Now, it's not the algebraic work that is necessarily the issue. The set-up is as important, if not more so. So, I am not going to demonstrate here that I can solve quadratic equations.

We wind up with the following possibilities, most of which are rejected, since r > 0.

(1) -5, -25
(2) 5 + 10 * I, 5 - 10 * I
(3) 25, 5
(4) -5 + 10 * I, -5 - 10 * I

Obviously, it is case 3, coming from (r - 5)^2 + (r - 10)^2 = r^2, that yields our two (viable) solutions.

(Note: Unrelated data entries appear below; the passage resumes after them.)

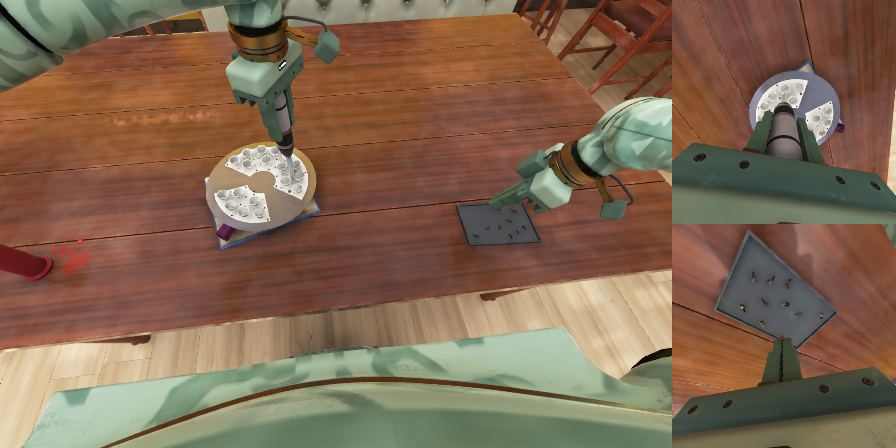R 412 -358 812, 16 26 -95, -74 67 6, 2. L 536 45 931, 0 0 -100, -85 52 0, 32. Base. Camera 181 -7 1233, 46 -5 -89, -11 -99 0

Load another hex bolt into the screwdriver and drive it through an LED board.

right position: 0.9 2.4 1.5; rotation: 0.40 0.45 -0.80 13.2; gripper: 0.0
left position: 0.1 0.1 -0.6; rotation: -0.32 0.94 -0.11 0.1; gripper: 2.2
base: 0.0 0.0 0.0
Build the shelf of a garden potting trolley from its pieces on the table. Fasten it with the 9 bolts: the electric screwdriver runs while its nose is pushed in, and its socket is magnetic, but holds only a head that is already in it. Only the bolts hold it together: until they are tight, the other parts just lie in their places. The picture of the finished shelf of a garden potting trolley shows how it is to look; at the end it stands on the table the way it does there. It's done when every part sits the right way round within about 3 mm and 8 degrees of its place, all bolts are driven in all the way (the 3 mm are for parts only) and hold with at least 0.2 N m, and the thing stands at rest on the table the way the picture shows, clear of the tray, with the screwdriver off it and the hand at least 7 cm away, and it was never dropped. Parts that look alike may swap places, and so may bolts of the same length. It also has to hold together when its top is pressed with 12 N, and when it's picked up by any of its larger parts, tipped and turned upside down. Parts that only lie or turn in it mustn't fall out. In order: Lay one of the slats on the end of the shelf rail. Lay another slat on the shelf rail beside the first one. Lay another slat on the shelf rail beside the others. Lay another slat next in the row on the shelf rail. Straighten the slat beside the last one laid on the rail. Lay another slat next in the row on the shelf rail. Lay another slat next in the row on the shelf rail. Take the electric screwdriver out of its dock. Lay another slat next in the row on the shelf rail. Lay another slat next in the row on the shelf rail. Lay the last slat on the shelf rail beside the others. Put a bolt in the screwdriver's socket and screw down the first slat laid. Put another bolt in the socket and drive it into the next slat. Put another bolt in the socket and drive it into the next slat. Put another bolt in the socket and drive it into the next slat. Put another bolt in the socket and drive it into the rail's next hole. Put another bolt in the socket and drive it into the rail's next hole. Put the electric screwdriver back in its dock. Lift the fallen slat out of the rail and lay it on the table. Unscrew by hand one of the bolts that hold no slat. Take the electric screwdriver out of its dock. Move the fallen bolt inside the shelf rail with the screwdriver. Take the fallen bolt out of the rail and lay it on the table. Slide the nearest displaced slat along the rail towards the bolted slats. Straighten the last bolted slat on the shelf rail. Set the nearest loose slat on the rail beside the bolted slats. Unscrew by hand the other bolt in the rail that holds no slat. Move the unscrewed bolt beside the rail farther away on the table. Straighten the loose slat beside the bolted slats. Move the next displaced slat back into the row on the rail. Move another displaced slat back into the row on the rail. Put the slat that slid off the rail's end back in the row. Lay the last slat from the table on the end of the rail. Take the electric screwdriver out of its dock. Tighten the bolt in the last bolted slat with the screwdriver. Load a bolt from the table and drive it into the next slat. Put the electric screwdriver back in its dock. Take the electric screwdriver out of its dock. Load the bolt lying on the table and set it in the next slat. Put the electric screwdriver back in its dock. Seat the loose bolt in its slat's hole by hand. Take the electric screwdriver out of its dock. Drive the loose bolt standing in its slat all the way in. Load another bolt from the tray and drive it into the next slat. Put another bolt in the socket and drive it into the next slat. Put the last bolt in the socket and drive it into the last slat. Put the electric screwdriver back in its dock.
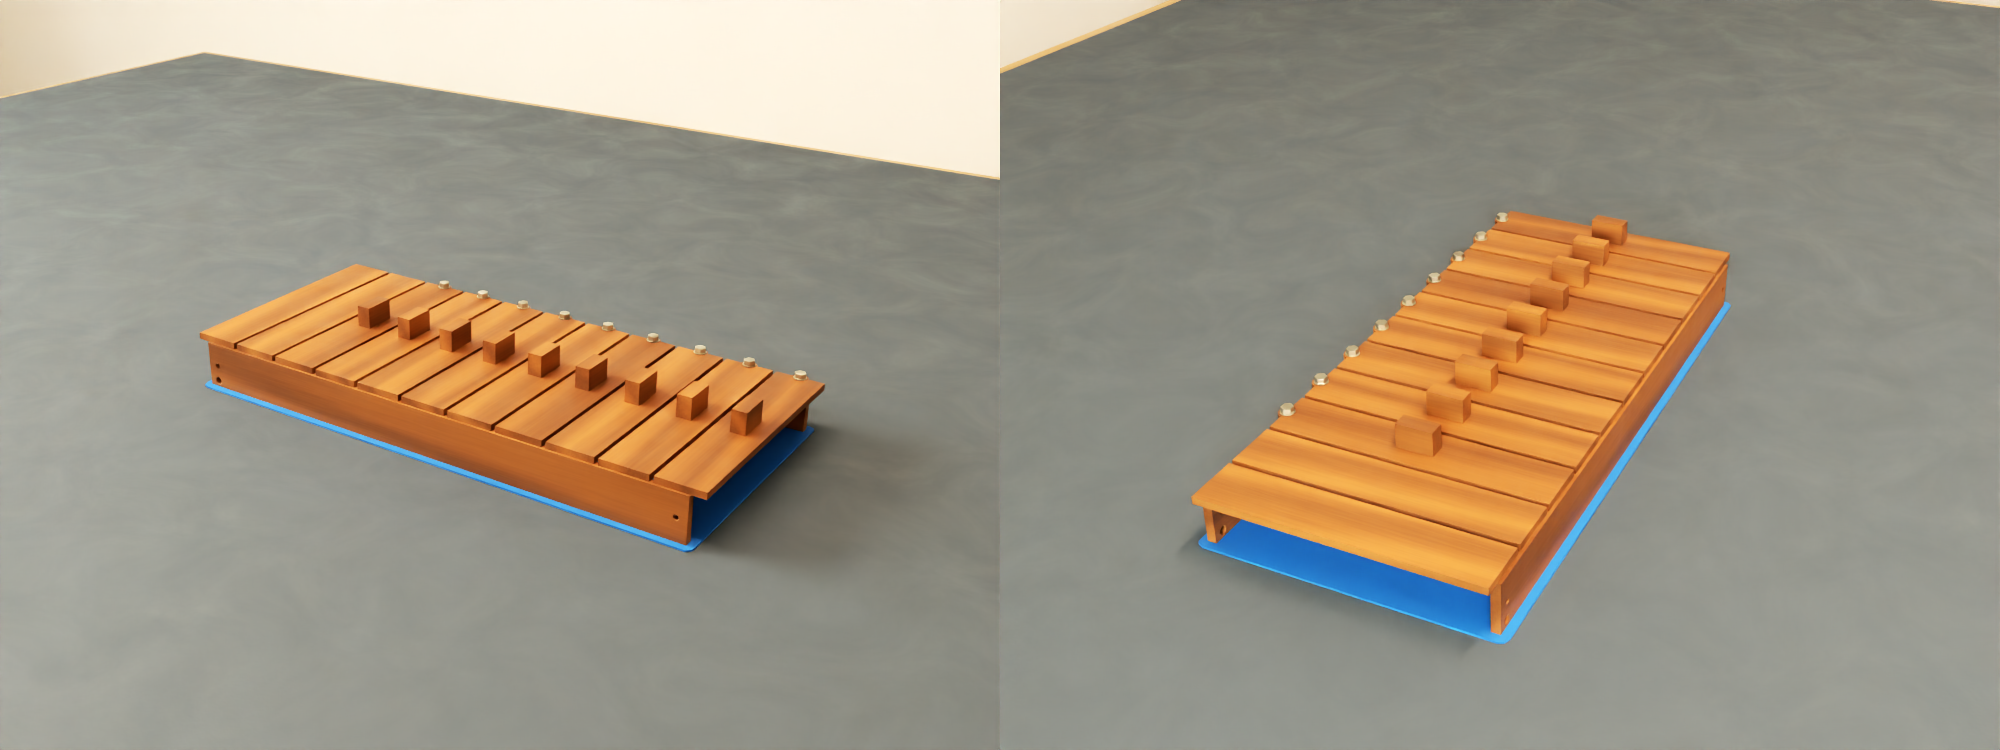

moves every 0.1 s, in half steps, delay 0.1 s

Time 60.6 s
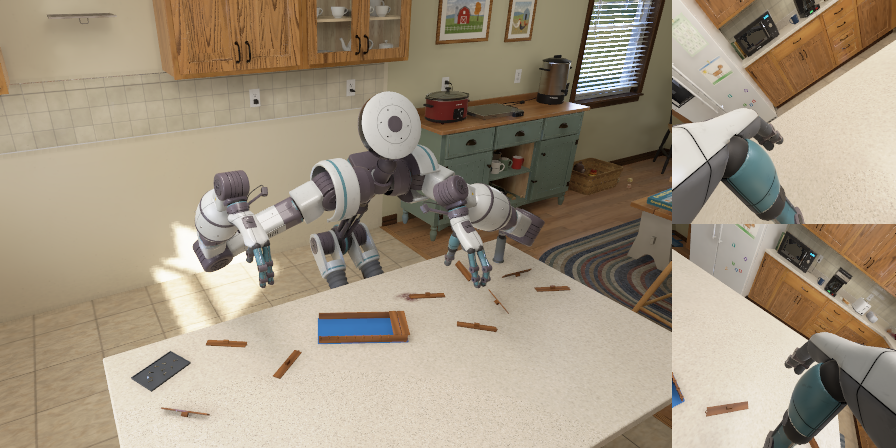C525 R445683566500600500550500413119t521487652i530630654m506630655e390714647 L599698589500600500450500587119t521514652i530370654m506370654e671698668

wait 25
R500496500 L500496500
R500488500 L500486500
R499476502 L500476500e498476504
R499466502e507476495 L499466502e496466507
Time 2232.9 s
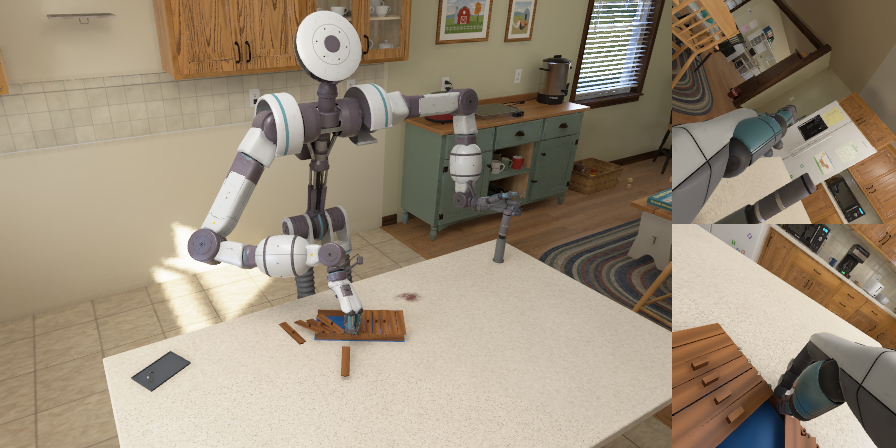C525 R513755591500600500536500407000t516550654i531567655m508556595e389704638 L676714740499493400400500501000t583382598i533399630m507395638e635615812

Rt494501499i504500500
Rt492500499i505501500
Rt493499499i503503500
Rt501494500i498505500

This is one way to show that there really are only two solutions. When someone posing a problem makes such a claim, it should be verified.
On the other hand, besides visualization (which allowed me to also see the first solution posted was a correct one), what other approaches could there be to this problem? Algebra is a powerful tool, but solving this problem this way does not give me a feeling of satisfaction in elegance.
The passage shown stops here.